We arrive at the airport and need to find our way to the cargo building. Someone points us to the old and slightly mangled purple workers’ bus across the road. We wave to them as they start driving off as we approached. I think they too incredulous that we might want to board but open the doors anyway, and wave us in when we tell them where we want to go. We seem to be driving in the right direction but the driver’s mate calls someone and asks where the cargo place is. Oh ho… That’s not sounding good. And now we seem to be heading out on the freeway… Rats… Then the bus pulls over to the side of the 4 lane road and says ‘there’. There?! This is where we had to walk through!

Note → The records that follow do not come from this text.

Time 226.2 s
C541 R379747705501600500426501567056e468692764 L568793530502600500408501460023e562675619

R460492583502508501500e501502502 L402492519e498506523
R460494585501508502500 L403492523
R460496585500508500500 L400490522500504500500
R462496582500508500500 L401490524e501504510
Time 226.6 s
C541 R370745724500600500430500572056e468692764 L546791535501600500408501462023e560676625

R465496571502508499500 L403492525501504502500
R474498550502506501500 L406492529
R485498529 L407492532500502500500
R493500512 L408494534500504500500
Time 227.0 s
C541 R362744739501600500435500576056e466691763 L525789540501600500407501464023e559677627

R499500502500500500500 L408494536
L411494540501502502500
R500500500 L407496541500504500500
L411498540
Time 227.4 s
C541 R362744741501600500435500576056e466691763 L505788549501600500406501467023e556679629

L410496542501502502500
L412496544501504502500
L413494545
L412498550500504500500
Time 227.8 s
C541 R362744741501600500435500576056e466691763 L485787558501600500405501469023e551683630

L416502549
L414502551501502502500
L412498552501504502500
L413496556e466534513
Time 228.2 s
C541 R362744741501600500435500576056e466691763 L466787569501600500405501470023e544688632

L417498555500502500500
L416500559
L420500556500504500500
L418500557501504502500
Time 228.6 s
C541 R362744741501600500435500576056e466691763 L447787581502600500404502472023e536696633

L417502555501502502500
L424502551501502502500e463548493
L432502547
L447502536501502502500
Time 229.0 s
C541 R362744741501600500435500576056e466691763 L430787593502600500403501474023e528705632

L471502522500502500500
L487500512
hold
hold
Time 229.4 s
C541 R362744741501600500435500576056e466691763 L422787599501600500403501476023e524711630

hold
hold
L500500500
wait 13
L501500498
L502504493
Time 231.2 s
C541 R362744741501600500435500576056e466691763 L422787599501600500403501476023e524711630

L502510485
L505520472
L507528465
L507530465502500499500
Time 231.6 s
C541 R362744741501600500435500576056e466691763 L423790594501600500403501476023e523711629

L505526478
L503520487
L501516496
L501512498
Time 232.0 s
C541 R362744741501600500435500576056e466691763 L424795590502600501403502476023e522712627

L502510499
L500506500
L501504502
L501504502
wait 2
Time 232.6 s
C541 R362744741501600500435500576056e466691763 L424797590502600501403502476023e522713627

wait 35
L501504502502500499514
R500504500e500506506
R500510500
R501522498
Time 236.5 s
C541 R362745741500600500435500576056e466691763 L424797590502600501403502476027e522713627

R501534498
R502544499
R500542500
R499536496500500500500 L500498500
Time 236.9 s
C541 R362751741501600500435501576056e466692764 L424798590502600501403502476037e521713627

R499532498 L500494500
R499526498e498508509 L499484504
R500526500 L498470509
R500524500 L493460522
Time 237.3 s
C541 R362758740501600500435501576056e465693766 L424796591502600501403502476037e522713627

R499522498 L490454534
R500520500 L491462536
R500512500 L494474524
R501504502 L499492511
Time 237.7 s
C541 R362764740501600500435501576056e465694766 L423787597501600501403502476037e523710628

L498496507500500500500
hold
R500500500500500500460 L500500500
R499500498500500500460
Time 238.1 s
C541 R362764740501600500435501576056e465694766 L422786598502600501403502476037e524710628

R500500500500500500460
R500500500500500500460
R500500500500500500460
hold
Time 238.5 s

This way to Delhi airport cargo terminal

This way to Delhi airport cargo terminal

And they were quite right, that path did eventually lead us to a customs gate with a guard and his machine gun. (We haven’t mentioned this before, but there are machine guns everywhere, and often carried or resting in dubious ways.) We need an entry pass so up to a little office we go. The queue suddenly grows behind us as we have given our Australian passports which they are not familiar with. As we leave with our entry pass, a sikh who has just arrived goes straight to the counter, pushing past everybody. A small shouting match erupts, which brings the machine gun toting guard to the office, away from his post. And so we walk straight through the unmanned post into the secure customs area!!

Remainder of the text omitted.